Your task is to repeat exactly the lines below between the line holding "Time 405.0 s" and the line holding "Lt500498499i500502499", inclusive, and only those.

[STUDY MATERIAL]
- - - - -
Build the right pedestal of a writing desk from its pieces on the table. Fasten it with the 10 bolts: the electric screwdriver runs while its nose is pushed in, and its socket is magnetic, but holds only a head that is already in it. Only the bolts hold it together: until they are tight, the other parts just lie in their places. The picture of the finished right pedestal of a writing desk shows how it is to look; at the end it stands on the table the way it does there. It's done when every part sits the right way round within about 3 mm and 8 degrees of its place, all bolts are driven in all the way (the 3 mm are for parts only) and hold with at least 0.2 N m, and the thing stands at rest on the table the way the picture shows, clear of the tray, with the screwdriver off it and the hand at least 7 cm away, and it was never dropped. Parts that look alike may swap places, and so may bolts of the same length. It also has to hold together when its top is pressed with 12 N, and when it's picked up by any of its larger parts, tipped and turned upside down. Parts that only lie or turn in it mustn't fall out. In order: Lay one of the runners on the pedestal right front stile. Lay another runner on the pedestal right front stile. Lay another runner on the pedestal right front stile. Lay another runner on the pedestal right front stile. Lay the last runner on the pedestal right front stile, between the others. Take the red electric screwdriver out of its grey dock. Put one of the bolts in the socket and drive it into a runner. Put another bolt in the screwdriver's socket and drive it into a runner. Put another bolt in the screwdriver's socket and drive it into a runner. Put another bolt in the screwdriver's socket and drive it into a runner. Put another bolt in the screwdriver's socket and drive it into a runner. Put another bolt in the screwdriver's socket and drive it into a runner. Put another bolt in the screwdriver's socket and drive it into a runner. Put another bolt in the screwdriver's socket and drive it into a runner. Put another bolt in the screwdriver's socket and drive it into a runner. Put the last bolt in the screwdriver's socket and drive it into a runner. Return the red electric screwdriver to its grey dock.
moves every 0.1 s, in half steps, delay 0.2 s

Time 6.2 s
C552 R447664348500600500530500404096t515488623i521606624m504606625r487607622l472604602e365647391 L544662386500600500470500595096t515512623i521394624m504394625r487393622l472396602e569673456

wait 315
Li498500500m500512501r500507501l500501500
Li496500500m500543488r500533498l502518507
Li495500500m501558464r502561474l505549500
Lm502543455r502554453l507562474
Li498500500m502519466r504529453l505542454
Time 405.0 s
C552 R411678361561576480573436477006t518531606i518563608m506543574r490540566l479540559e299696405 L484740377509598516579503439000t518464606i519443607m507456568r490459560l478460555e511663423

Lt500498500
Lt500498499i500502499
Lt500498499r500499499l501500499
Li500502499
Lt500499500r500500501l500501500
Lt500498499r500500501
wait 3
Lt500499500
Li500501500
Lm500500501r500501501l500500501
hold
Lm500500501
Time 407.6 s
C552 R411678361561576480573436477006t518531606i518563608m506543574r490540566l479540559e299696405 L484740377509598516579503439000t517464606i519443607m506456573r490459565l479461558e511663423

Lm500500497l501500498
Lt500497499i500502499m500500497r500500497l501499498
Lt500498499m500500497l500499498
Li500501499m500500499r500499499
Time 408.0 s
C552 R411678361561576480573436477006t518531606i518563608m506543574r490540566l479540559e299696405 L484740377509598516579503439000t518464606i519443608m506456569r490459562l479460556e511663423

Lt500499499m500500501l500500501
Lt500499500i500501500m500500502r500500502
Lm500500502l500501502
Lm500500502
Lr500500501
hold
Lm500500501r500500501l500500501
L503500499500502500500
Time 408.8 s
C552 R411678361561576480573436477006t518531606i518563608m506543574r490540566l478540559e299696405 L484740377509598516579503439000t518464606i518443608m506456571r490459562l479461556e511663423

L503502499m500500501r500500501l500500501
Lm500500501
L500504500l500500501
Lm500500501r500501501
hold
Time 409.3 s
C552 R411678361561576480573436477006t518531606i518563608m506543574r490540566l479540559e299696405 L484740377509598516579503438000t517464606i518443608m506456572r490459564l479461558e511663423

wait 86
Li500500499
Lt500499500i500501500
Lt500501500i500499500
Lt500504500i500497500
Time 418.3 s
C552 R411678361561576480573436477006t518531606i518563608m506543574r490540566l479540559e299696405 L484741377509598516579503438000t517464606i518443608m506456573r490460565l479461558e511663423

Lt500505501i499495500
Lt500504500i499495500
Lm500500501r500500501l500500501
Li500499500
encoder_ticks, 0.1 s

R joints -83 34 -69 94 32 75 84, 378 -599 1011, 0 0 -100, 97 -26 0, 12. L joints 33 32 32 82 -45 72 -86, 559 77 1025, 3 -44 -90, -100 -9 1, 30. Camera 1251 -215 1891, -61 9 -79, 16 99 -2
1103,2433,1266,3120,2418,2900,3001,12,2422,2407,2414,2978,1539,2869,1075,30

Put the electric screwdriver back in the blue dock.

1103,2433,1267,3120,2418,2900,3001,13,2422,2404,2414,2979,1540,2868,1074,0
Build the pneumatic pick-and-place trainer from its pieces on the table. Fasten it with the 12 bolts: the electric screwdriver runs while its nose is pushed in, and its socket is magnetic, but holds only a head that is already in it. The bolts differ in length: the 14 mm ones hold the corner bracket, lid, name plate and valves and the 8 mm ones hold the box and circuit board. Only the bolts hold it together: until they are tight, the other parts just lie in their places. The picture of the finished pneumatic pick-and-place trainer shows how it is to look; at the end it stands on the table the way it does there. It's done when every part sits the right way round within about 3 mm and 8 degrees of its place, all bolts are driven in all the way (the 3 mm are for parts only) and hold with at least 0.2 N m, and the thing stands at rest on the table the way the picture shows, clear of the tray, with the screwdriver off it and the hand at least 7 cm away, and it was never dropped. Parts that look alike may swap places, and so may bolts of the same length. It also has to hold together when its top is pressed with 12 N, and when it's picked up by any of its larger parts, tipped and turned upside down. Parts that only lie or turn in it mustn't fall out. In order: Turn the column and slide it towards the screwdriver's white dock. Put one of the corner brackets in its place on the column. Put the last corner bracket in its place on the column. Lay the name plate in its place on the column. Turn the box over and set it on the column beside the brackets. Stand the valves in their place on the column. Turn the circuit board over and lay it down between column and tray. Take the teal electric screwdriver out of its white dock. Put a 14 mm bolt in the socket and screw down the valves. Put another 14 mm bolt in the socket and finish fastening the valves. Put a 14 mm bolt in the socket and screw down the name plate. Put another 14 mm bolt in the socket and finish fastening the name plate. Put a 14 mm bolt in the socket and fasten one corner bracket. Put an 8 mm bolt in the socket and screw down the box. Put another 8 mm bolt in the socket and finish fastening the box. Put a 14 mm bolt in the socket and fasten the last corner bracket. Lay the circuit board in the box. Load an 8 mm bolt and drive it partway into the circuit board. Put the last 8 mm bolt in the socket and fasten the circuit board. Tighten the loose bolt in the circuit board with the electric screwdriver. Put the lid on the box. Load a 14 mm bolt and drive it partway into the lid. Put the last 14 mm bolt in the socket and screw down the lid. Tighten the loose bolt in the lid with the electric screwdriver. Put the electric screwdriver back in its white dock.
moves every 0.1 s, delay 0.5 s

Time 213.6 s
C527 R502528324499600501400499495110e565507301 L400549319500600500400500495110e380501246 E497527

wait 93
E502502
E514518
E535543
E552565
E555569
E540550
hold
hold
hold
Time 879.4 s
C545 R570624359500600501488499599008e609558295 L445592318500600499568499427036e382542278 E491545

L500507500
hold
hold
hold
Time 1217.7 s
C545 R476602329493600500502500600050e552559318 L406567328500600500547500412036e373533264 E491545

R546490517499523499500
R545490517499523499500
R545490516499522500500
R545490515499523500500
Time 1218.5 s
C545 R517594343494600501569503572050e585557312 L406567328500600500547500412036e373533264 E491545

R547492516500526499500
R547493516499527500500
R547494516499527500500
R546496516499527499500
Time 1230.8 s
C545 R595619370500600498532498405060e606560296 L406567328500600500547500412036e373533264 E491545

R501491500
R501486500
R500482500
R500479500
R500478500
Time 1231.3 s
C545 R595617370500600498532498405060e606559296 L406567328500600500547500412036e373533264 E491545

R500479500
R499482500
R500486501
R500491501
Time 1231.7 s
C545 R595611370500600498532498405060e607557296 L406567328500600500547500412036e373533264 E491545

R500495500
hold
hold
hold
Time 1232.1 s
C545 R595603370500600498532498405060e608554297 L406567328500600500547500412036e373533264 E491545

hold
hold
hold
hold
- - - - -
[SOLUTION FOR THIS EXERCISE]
Time 405.0 s
C552 R411678361561576480573436477006t518531606i518563608m506543574r490540566l479540559e299696405 L484740377509598516579503439000t518464606i519443607m507456568r490459560l478460555e511663423

Lt500498500
Lt500498499i500502499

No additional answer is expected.